5. The degradation pick of claim 1, wherein a radius of curvature of the impact face at the ridge is greater than 1.00 inch (25.4 mm).

6. The degradation pick of claim 1, wherein an angle between the ridge and a tapered sidewall of the substantially conical frustum is between 100 and 180 degrees.

7. The degradation pick of claim 1, further comprising a continuous transition between the hammer element and the substantially conical frustum.

8. The degradation pick of claim 7, wherein the continuous transition comprises a radius of curvature greater than 0.25 inches (6.35 mm).

9. The degradation pick of claim 1, wherein the substantially conical frustum comprises a tapered sidewall adjacent the narrow end and a constant sidewall adjacent an opposing broad end.

10. The degradation pick of claim 9, wherein a cross-sectional area of the broad end is at least 4 times as large as a cross-sectional area of the narrow end.

11. The degradation pick of claim 1, wherein a volume of the hammer element is between 10 and 20% of a volume of the body.

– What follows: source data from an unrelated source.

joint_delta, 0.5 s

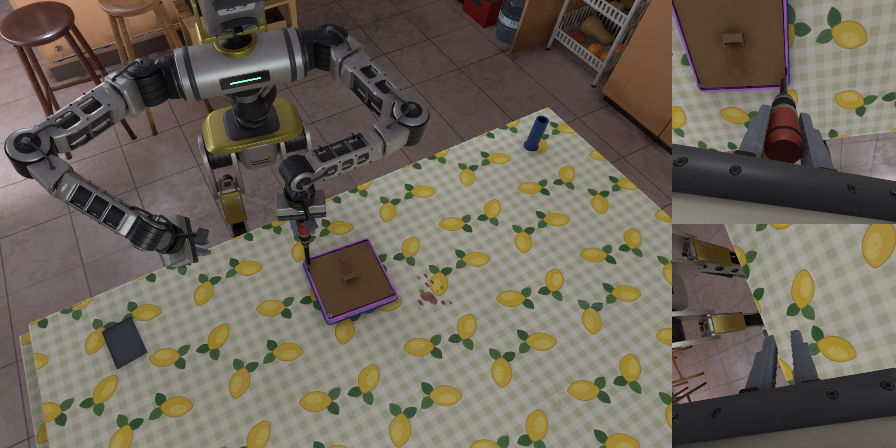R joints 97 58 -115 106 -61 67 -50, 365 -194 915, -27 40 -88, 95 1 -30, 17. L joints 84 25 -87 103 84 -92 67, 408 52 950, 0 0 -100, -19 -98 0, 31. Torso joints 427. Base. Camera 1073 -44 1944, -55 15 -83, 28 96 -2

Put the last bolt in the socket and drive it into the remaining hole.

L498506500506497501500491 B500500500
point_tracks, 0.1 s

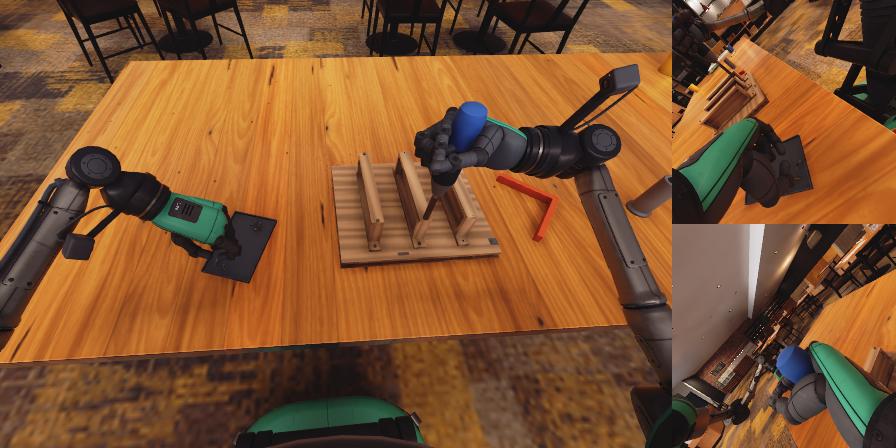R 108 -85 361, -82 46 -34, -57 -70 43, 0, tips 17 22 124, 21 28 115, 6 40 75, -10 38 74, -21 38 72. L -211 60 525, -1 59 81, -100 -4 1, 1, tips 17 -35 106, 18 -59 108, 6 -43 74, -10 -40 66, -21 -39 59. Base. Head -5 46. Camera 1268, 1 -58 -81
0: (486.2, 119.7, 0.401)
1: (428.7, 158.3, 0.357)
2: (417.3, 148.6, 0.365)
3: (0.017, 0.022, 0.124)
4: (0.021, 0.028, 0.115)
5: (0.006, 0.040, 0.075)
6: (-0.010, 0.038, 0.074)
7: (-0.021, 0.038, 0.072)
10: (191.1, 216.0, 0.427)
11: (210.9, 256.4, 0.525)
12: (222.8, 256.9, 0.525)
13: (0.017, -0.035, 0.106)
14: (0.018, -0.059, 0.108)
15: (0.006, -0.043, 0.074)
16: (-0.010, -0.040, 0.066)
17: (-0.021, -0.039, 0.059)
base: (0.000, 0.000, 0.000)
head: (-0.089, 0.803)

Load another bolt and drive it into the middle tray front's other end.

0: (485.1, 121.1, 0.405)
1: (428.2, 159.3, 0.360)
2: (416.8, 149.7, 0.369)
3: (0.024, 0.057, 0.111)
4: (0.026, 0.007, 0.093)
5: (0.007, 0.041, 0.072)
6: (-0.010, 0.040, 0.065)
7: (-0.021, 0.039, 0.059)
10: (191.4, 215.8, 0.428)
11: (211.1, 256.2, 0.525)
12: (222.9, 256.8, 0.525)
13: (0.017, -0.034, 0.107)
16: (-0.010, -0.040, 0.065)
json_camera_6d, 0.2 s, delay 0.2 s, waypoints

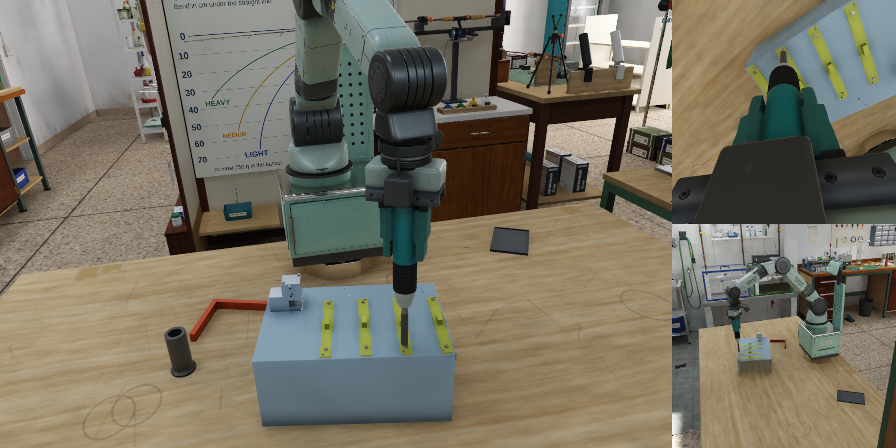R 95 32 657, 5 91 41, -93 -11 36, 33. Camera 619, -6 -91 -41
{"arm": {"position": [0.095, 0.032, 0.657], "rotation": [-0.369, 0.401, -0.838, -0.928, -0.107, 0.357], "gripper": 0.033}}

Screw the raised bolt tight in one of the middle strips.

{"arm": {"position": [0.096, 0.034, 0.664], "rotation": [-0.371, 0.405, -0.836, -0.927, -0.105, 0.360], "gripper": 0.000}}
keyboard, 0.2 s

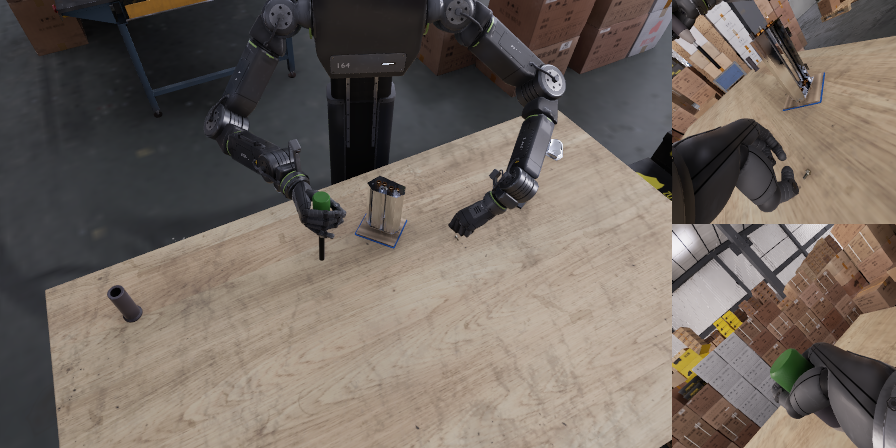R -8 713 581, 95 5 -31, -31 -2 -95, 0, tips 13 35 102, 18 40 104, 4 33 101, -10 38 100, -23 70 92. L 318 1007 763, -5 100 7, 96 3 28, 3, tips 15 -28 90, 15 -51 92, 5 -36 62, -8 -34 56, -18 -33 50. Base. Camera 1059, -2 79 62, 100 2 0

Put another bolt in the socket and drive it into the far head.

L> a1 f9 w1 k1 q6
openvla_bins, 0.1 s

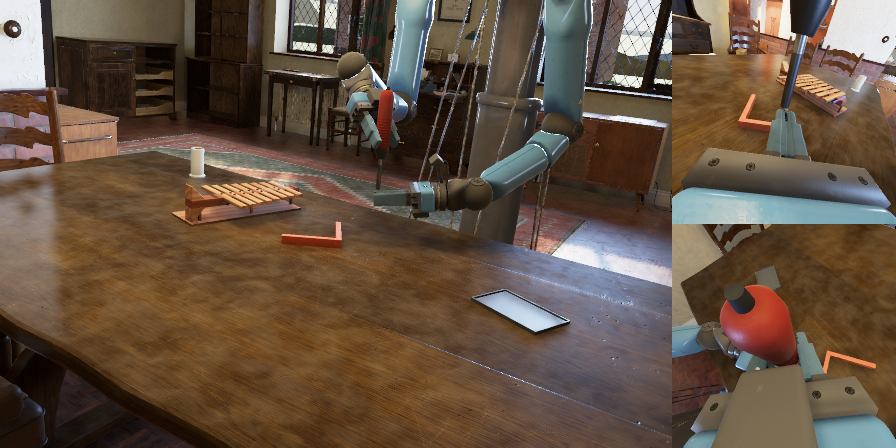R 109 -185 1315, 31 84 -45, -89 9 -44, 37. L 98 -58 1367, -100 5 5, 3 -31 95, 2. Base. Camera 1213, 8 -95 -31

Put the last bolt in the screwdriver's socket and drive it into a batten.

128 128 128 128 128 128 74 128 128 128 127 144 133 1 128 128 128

12. The degradation pick of claim 1, wherein the shank is offset from a central axis of the substantially conical frustum by an angle between 15 and 25 degrees.

13. The degradation pick of claim 1, wherein the hammer element, substantially conical frustum, and shank are formed of the same material.

14. The degradation pick of claim 1, wherein the hammer element, substantially conical frustum, and shank are cast together.